Kill Your Darlings, Melbourne based literary magazine enters its third year of publication this month, leaving devotees such as myself sniffling slightly and saying "Awww, they grow up so fast!"
Issue Eight delivers KYD's usual high quality of commentaries, reviews and stories. Sexy but not slutty, the magazine strives for an honest, intelligent and relevant viewpoint in every issue and never fails to deliver. It is smart without being arrogant and inaccessible (there is nothing I hate more than a literary review that screams 'look at me, I can use a thesaurus') and well written, but humble. I would call this magazine a must-read for the lit-savvy of Gen Y and beyond.
This issue opens with Maria Tumarkin's account of the role food has come to play in our culture. Gentle in her criticism, Tumarkin explores the topic from multiple angles, from wondering why Masterchef Julie Goodwin's cookbook can outsell prize winning novels, to contemplating the ways that we use food to relate to each other. A poignant article, it will leave you both enlightened, and hungry.
Regular contributor Clementine Ford (yes, I hope that is her real name too!) gives an account of her experience as a phone sex worker. Her confident, sassy prose will have you laughing rather than cringing. My favourite commentary for this issue.

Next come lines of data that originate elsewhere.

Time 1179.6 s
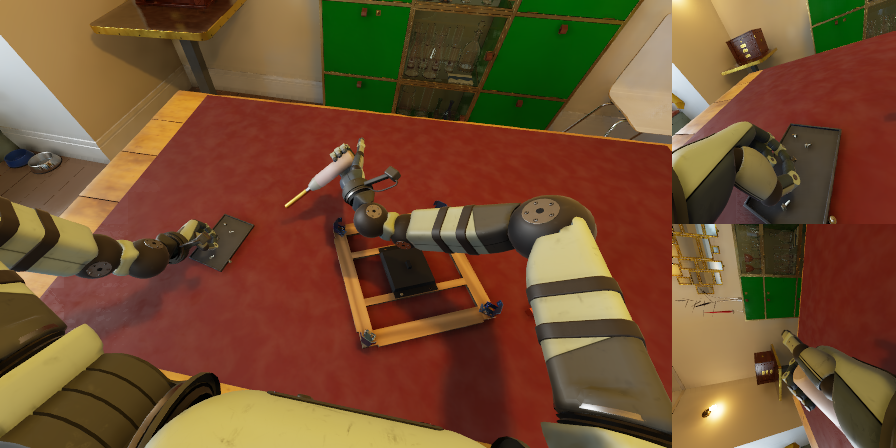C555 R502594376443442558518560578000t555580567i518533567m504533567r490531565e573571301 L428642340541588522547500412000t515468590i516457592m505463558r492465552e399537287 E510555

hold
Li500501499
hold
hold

The fiction segment of the magazine, as has been the case for the last few issues is woefully short. Three pieces per issue seems to have become the norm, where earlier in KYD's life, there were five or more. Jessie Cole's The Wake which is second of the three stands out as both an emotional and a realistic piece that, like life, has no absolute closure.

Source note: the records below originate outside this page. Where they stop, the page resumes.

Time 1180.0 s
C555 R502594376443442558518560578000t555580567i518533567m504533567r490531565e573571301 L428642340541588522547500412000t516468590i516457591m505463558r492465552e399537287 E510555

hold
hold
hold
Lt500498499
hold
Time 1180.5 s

The January Issue also features an interview with Summerland author Malcolm Knox. Any would-be interviewer should look to KYD's interviews for inspiration; the editorial team know how to ask a question that will elicit an interesting, thought-provoking answer. Knox talks about his books, about his balancing act between Fatherhood and Novelist-dom, and about his process of writing and researching. Far more than the usual spiel of "Writer's are meant to be alone, you should write every day, if you don't constantly think about writing you're a hack, blah blah blah", Knox truly lets us take a glimpse of his life, and gives a dose of world wisdom when he says "I would rather be a good father than a good novelist."
Reviewed this month are Breaking Bad and Justified- morally ambiguous but Westerns at their core, concludes Anthony Morris, regular reviewer for the magazine- and Siri Hustvedt. Natalie Kon-Yu (to name drop, she was a tutor for Introduction to Literature in my first year of University.) takes up the line of thought that KYD has been very passionate about for its last few issues, that is the plight of women writers in a male-centric publishing world. However, the review is actually about a discussion of Hustvedt's work by Lionel Shriver, another female writer. This is a refreshing idea with which to approach an issue which, while never becoming less important, has waned in my interests since it was first raised. (After all, where words fail actions should speak, not more words.)
I give this Issue of Kill Your Darlings four out of five, and I'll give you a smack if you don't read it.